The operant question this morning seems to be WhatNow? Now that the whole danged world seems to have shifted on its axis again, what comes next? Nobody knows for sure what happens next. The news suddenly seems more urgent and compelling if not necessarily more informative. It's not that we're necessarily drowning in FakeNews, but that news cannot report on what's not known yet. AnotherBeginning brings a fresh rush of uncertainty, of fundamental unknowability, to disrupt what we were certain we could know before. Our prior understandings failed to inoculate any of us from the disorientation AnotherBeginning brings. A fresh batch of fundamentally undecidable dilemmas face us, as if we had made much headway on the old batch of fundamentally undecidable dilemmas. We grew accustomed to that old batch and have developed no callouses against the fresh ones. We ask different fundamentally unanswerable questions now, though we're unlikely to stumble upon fully resolving answers. We'll probably embrace tentative answers, like we did before, and eventually lose the sense that we do not know.

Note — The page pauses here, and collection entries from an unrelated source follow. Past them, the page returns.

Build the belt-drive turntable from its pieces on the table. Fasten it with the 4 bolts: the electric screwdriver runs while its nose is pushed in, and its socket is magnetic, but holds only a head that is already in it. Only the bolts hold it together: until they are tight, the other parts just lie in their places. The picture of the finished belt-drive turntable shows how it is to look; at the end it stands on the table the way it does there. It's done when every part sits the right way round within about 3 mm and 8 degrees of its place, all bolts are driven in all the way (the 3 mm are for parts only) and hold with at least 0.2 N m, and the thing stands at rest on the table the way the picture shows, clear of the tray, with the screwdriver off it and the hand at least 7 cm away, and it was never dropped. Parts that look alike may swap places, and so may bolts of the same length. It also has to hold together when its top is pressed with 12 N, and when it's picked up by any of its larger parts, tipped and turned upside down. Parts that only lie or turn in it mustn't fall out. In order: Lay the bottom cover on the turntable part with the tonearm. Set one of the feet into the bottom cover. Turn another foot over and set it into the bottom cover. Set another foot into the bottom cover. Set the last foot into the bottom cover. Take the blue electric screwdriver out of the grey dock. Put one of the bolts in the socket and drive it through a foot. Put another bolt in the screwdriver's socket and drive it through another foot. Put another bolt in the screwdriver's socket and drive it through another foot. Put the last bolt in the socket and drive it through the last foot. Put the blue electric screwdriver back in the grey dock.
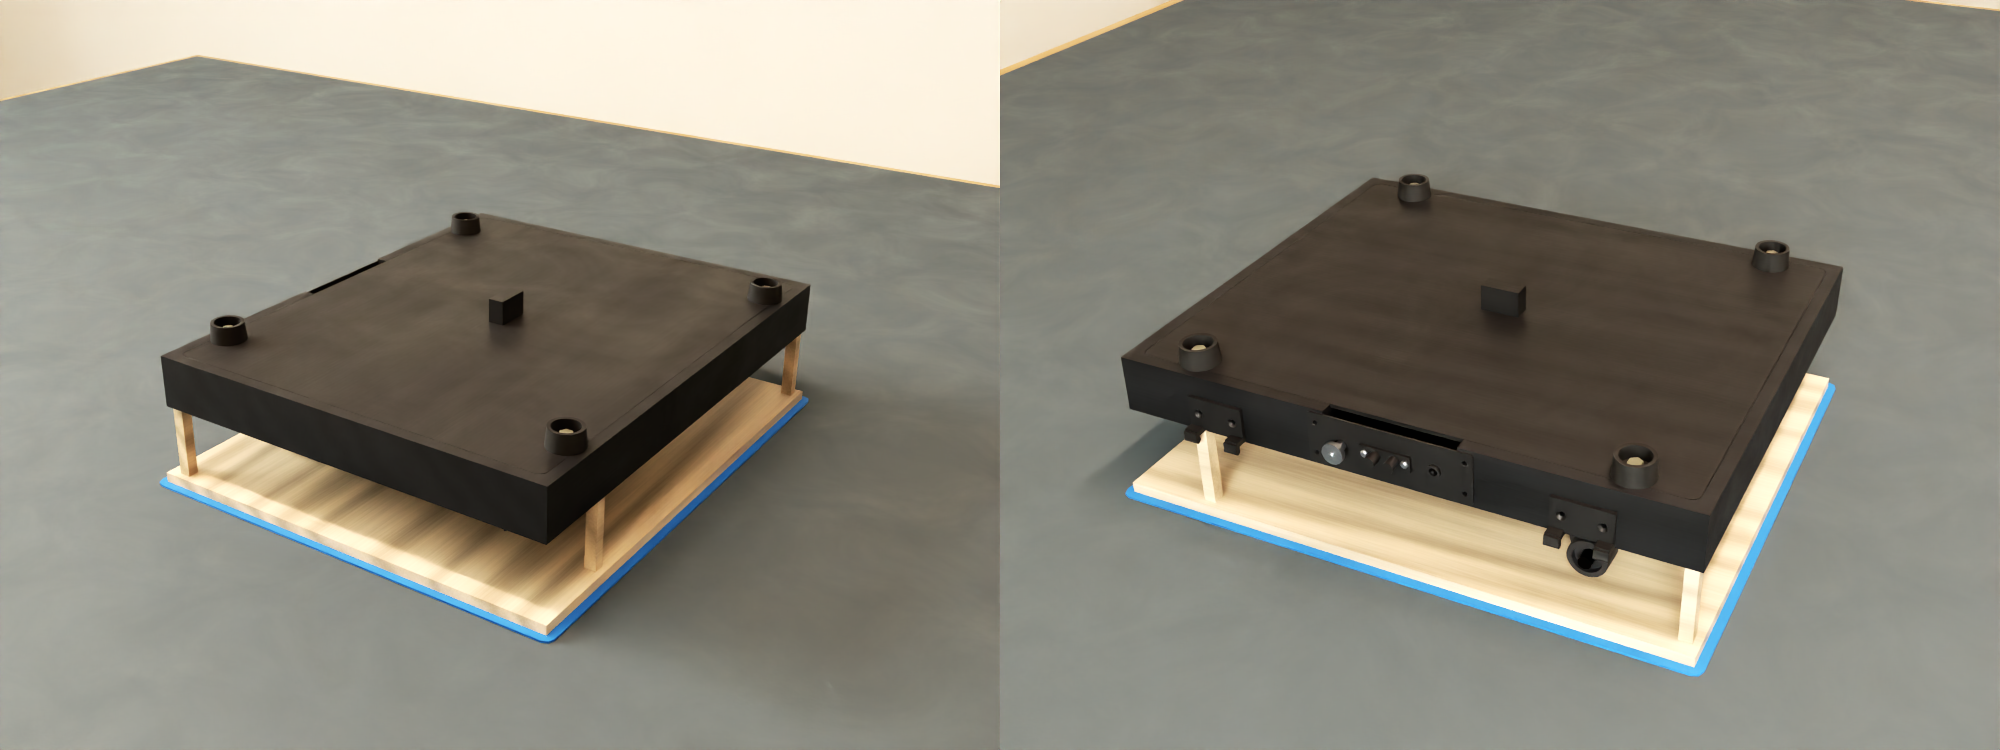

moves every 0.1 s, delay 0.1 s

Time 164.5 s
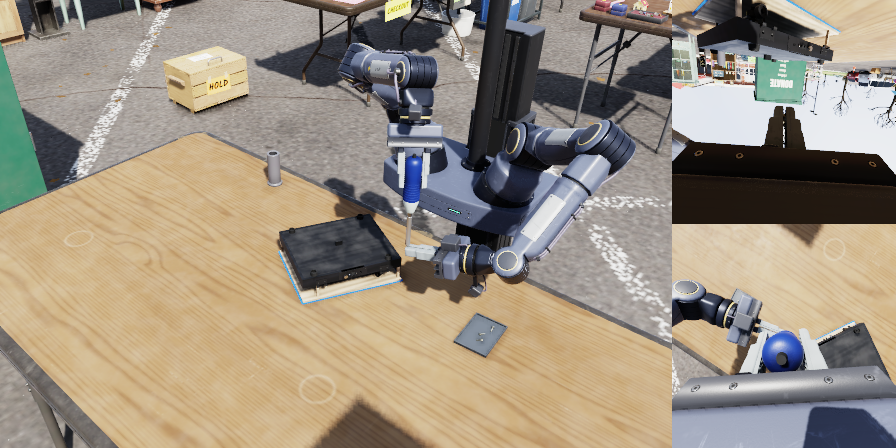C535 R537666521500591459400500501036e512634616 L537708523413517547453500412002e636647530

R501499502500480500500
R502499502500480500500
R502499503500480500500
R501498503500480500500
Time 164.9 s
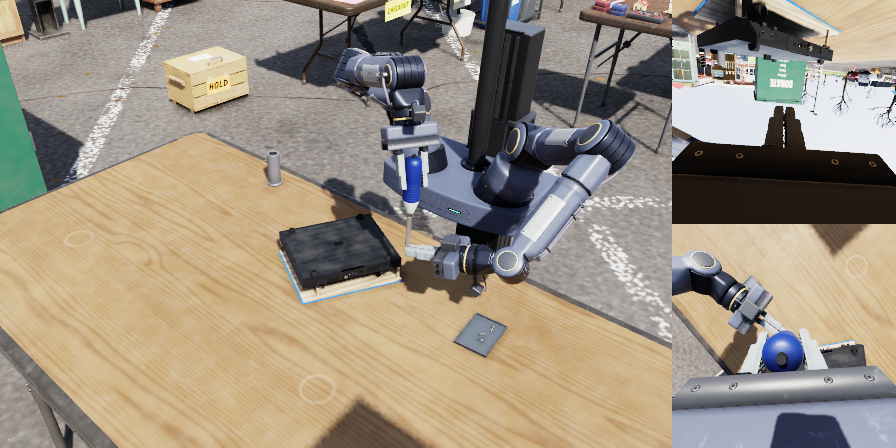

I feel as though I'm opening a fresh mystery, unfamiliar characters confronting me, the opening scene only hinting at the author's underlying skill. I won't know until I'm well into this story whether this author proves to be a compelling storyteller or just another James Patterson who's subcontracted his work. I'm hoping for a James Lee Burke this time, with a damaged but benevolent protagonist nicknamed Streak, evil held at bay. Even here, familiar patterns swirl before me, each morning spawning another mini-mystery wrapped within a larger one. It's mystery all the way down right now. I'm making everything up as I go along. The Otter and I yesterday visited a local cafe which we'd heard was selling fresh bread. We arrived to find a table blocking the front door. The proprietor greeted us after coming forward from the open kitchen, took our order, then returned with our bread. I asked her how she thought she'd fare during this mandated shut-down of all sit-down restaurants and she insisted that her business model leaned heavily toward to-go business, so she thought she'd likely survive. Not every establishment around here seems nearly as fortunate. The biker bar which typically sees its parking lot overwhelmed by motorcycles and cars won't thrive selling to-go food. Moses has been placed into the river. The current decides WhatNow? for him.